Abgasskandal: aktuelle Audi A 6 und A 7 ebenso manipuliert

Nach Presseberichten sind die aktuellen Modelle Audi A 6 und Audi A7 (Abgasnorm EURO 6) ebenso in der Abgasreinigung manipuliert. So habe die Audi AG selbst Auffälligkeiten in der Steuerungssoftware festgestellt. Danach führe die Software dazu, dass Harnstoffzufuhr zur Abgasreinigung gedrosselt werde, wenn der Harnstofftank nicht mehr ausreichend gefüllt sei. Insgesamt sollen 60.000 Fahrzeuge mit einem V6-Motor mit SCR-Katalysator und Harnstoffzufuhr betroffen sein, die entweder bereits verkauft oder im Handel zum Verkauf bereit stehen.

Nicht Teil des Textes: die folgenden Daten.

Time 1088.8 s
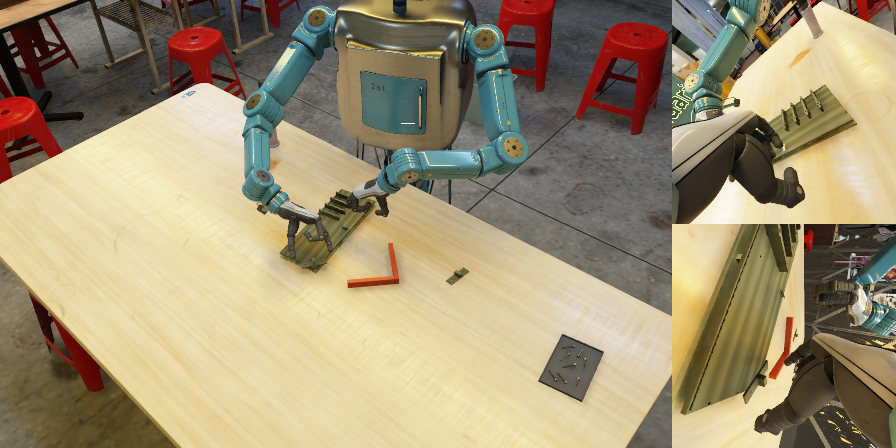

Auch die nunmehr vorliegende Form der Manipulation ist nach Auffassung der ARES Rechtsanwälte als unzulässige Abschalteinrichtung nach Art. 3 Nr. 10 der Verordnung (EG) Nr. 715/2007 zu qualifizieren. Denn auch wird ein Parameter (Harnstofftankfüllung) ermittelt, um die Funktion der Harnstoffzufuhr  als Teil der Abgasreinigung zu verändern. Hierdurch wird die Wirksamkeit der Abgasreinigung verringert. Damit weisen diese Fahrzeuge einen Sachmangel nach § 434 BGB auf, so dass Käufern Gewährleistungsrechte zustehen können. Als mögliche Rechte kommen eine Minderung des Kaufpreises und oder sogar eine Rückabwicklung des Kaufs in Frage. Dies hängt u. a. davon ab, ob und mit welchen Folgen die Audi AG die Manipulation zu beheben gedenkt. Sollten die Maßnahmen zur Behebung negative Folgen (z. B. erhöhter Verschleiß oder erhöhter Verbrauch) für das Fahrzeug haben, kann dies einen Rücktritt vom Kaufvertrag rechtfertigen.

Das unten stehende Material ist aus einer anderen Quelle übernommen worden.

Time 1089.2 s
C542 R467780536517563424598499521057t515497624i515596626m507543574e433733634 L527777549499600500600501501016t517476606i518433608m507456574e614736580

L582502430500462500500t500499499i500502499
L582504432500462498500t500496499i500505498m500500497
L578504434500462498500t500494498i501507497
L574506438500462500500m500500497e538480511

Betroffene Käufer der aktuellen Modellreihe sollten ihren Autohändler unter Setzung einer Frist zur Behebung des Mangels, hier also zur Beseitigung der Abschalteinrichtung auffordern und hierfür ihr Fahrzeug zur Verfügung stellen. Die Länge der Frist ist umstritten. Zum Teil wird von Gerichten in Abgasskandalfällen eine Frist von sechs Monaten gefordert. Sollte nach Ablauf der Frist keine Nachbesserung erfolgt sein, kann der Käufer vom Fahrzeugkauf zurücktreten.

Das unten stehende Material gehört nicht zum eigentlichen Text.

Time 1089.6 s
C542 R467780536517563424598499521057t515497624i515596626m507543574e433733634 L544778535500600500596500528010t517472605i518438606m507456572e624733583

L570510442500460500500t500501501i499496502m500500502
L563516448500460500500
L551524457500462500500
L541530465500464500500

Daneben kommen Ansprüche gegen die Audi AG auf Rückabwicklung des Kaufvertrages in Frage. Die Herstellung eines nicht gesetzeskonformen Fahrzeugs stellt nach nunmehr mehrfach bestätigter Rechtsprechung eine vorsätzlich sittenwidrige Schädigung dar. Dabei reicht es nach der Rechtsprechung des Landgerichts Duisburg (Urt. v. 19.02.2018, Aktz. 1 O 178/17) für die Haftung des Herstellers aus, dass verantwortliche Mitarbeiter der Fahrzeugentwicklung die Manipulation der Fahrzeuge herbeigeführt haben. Ein Vorsatz des Vorstandes ist danach nicht erforderlich.

Die ARES Rechtsanwälte vertreten vom Abgasskandal betroffene Fahrzeuginhaber gegenüber Autohändlern, Herstellern und Autobanken.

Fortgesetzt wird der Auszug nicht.